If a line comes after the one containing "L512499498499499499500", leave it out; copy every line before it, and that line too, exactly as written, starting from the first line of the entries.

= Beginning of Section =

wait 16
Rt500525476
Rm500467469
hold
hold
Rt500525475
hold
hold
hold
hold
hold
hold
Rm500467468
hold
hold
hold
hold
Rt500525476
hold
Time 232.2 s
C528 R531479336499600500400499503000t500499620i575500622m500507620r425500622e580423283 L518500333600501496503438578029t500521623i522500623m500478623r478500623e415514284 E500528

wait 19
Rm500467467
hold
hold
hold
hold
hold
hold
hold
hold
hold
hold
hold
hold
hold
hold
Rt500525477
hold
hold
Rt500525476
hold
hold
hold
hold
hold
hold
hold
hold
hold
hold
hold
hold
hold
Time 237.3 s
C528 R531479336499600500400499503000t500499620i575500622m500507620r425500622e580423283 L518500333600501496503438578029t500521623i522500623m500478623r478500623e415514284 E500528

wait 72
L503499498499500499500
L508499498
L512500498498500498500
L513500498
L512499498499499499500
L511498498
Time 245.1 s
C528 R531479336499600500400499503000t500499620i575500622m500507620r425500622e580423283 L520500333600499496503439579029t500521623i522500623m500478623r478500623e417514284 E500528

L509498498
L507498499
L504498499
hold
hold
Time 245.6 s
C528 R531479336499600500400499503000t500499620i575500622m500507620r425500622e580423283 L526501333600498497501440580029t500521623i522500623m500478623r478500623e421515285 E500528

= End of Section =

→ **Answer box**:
wait 16
Rt500525476
Rm500467469
hold
hold
Rt500525475
hold
hold
hold
hold
hold
hold
Rm500467468
hold
hold
hold
hold
Rt500525476
hold
Time 232.2 s
C528 R531479336499600500400499503000t500499620i575500622m500507620r425500622e580423283 L518500333600501496503438578029t500521623i522500623m500478623r478500623e415514284 E500528

wait 19
Rm500467467
hold
hold
hold
hold
hold
hold
hold
hold
hold
hold
hold
hold
hold
hold
Rt500525477
hold
hold
Rt500525476
hold
hold
hold
hold
hold
hold
hold
hold
hold
hold
hold
hold
hold
Time 237.3 s
C528 R531479336499600500400499503000t500499620i575500622m500507620r425500622e580423283 L518500333600501496503438578029t500521623i522500623m500478623r478500623e415514284 E500528

wait 72
L503499498499500499500
L508499498
L512500498498500498500
L513500498
L512499498499499499500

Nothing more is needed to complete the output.